Une ligne d’yeux. De gauche à droite la ligne part, légèrement ascendante. D’abord des paupières très ouvertes, un regard fixe, perçant, flippant. Puis des paupières plissées, un regard fourbe, vicieux, dérangeant. Et des yeux doux, ouverts, mais qui ne se posent nulle part. celui-là est loin, ailleurs.
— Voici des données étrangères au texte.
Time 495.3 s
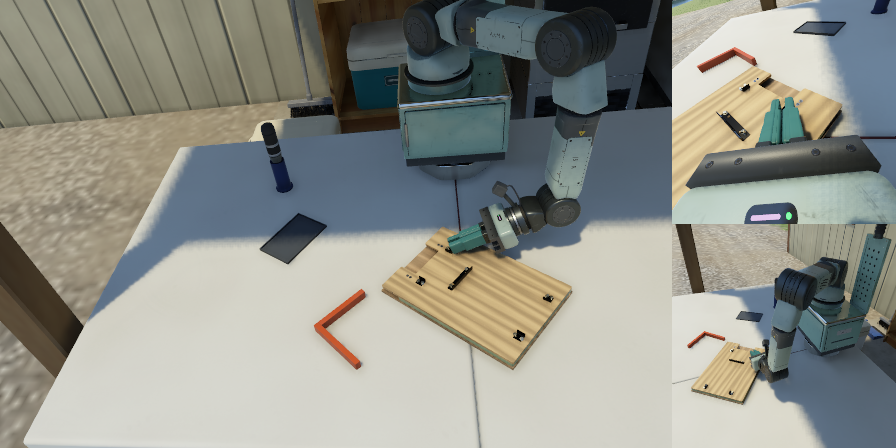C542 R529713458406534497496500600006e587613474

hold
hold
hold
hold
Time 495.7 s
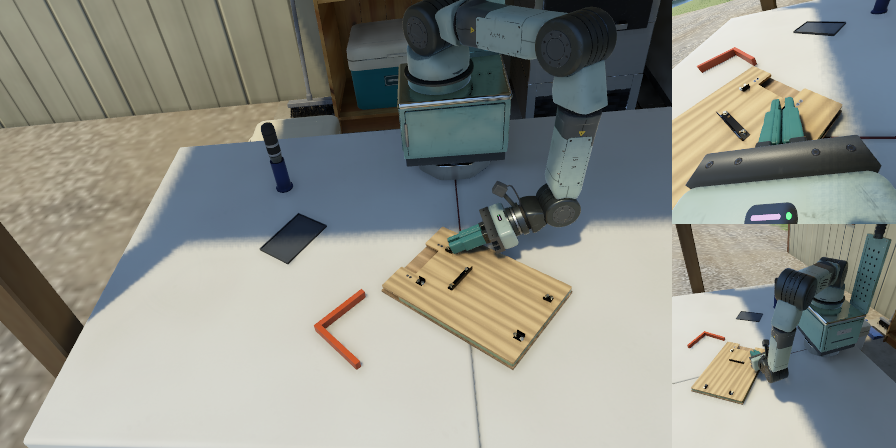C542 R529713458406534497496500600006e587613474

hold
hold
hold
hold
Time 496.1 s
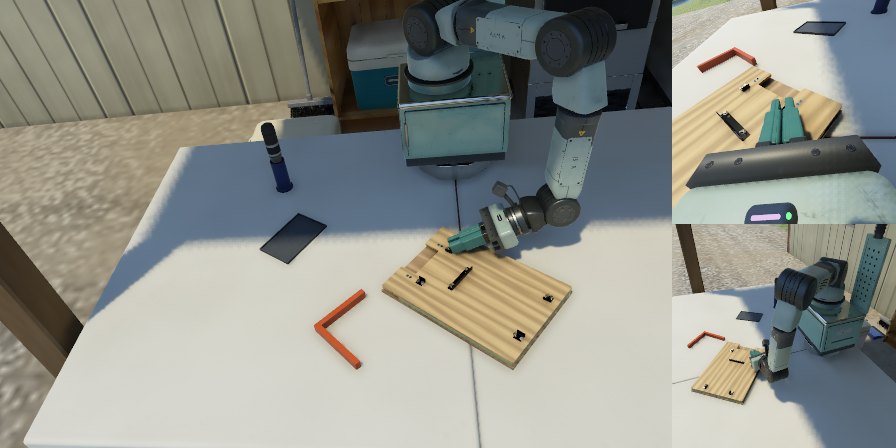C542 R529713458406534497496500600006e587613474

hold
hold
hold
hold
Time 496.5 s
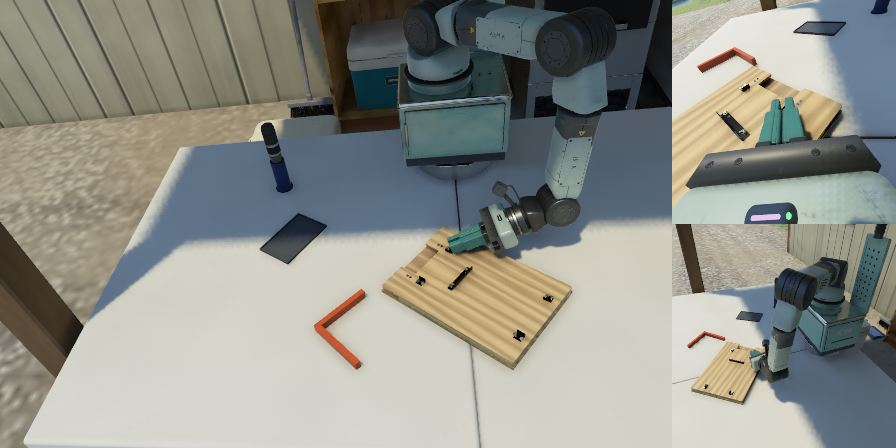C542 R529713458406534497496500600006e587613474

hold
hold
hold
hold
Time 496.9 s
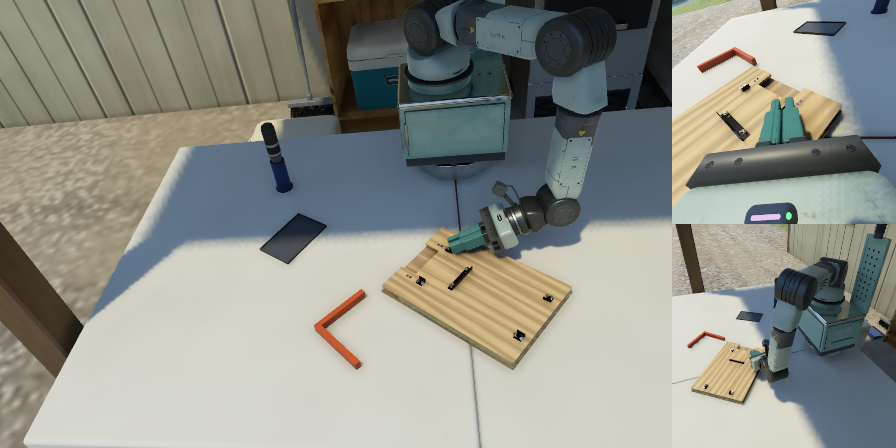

Des factions. La casquette kaki et le jean de l’homme caché à gauche signalent probablement un paramilitaire. L’intégrale noir jusqu’au bonnet vaut pour les agents d’infiltration en mission spéciale… le bandeau avec inscription au front, pull et gilet de munitions révéleraient-ils un kamikaze ? chacun d’entre eux représentant une faction à part, ces hommes ne se sont probablement jamais rencontrés.
Deux ovales et des ponctuations. Au centre, une ovale lisière d’or sur intérieur gris fumeux encercle les trois hommes, un ovale dessiné aux couleurs inversées est contenu sur le bord gauche. Les fusils dépassent ce cadre arrondi vers le haut, le bas en diagonale. Ils rythment et saccadent la composition. On les voit bien.
Des mains. Il y a les délicates aux doigts fins, elles se frôlent l’une l’autre. on remarque l’alliance. Il y a les étroites, disjointes, elles empoignent le canon du fusil. Et il y a ce poing dessiné, massif, de la taille d’une tête d’homme. Surmonté du drapeau de la Palestine. Un appel à la révolte, à la lutte. C’est le poing serré d’énervement, crispation. Le poing dressé en signe de protestation. Le poing qui cogne aussi.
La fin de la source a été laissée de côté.